その合間にも対物ライフルの弾丸が高速で彼らに接敵しようとしていた培養ゾンビ達の頭部を視界誘導による正確無比の一撃で次々に消し飛ばしていく。
通常ゾンビ達もまた彼らに向かって来ていたが、秒間に数十体以上が頭部を貫かれ続けた結果、後ろ後ろへと立った群れは後退。
前には斃れたゾンビだけが散らばっていく。
相手を射程限界付近で押し留めている。
極めて彼らの持つ重火器と弾丸の性能が優れている事実はそれのみで十分に証明されたが、それにしても数が多いゾンビ達の行進は止まらない。
終にジリジリと立ったゾンビ達が彼らの射程へと瀑布のように進軍して倒れた同類を踏み潰して接近し始めた。
が、その時を待っていたように彼らの反対側で連鎖する爆音が響く。
ミニガンの掃射音。
そして、サブマシンガンが四挺同時に唸りを上げて、次々に敵の頭部を食い散らかしながら、集団の横を駆け抜けていく。
『第2大隊!! 射撃開始!! お客さんだぞ!!』
クローディオが上空に爆破矢を放ち、上空600m付近で起爆する。
途端、そちらに気を取られたゾンビ達をまたも別方向から無数の射撃が捉えた。
視線誘導の刻印弾を3点バーストで次々に撃ち放つ大隊がゾンビ達のいる平地を見下ろす小高い丘から姿を現し、横一列で次々にゾンビ達の頭数を減らしていく。
通常の術師でも同時に20以上の標的を魔術でターゲッティングする事が可能であったが、相手には培養ゾンビも混じっている為、より確実な撃破を望むならば、通常ゾンビには1発、培養ゾンビには3発という具合に射撃には制限が設けられる。
同時に3体ずつ×45人が掃討するか。
もしくは培養ゾンビを3発で打ち倒すかの二択。
これを上手く行いながら、彼らは誘因された群れの外縁を砕いて、後退していく。
この合間にもキャンピングカーが周囲を走り回りながらゾンビ達の群れをミニガンで細切れに分断していった。

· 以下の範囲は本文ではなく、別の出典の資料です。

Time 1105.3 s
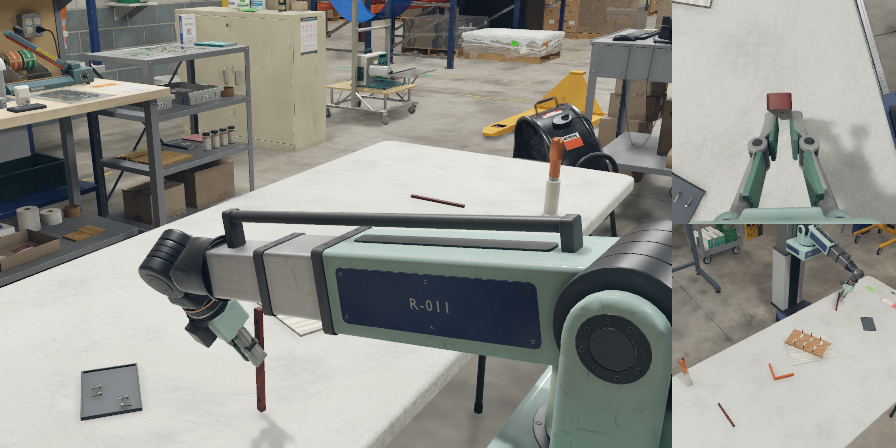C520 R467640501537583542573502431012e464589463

傍に寄って来た殆どのゾンビはベルの弾丸による頭部の破壊とハルティーナの弾幕を前にして打ち倒され、彼らは見事に集団を分散させながら引き裂く役目を果たしつつあったのである。
『よーしよしよし。群れが分断されてきたぞ!! これより機動戦に移行する!! 各自、後退しつつ、弾幕を絶やすな!!! 通常個体は接近されても怖くない!! ヤバい培養共から先に片付けるぞ!!』
『了解!!!』
大勢の声が唱和する。
ゾンビに戦術は無い。
だからこそ可能な戦闘であった。
相手の数という最大の利点を半包囲から後方に退きつつ、距離を取って殺し、集団の分断と突撃の数と威力を殺す。
1万以上にも及ぶ大集団とて、三方向に3000程度ずつ分断されながら、絶対に頭部へ突き刺さる弾丸による後退しながらの引き撃ちという戦術を前にしてはジリジリと数を減らされ、その数を生かせる事なく大地の肥料となるしかなく。
戦闘時間40分を前にして高々100人に満たない彼らは凡そ100倍以上の物量を前に損害0という極めてオカシな値を記録しつつ、敵群集団を殲滅したのだった。
1時間後。
ゾンビを広範囲で殲滅した彼らが移動ルート上に集結した。
キャンピングカーでは結局、弾丸を撃ち尽くすという事も無かったヒューリとハルティーナが何か分かり合った様子で屋根の上で互いに握手している。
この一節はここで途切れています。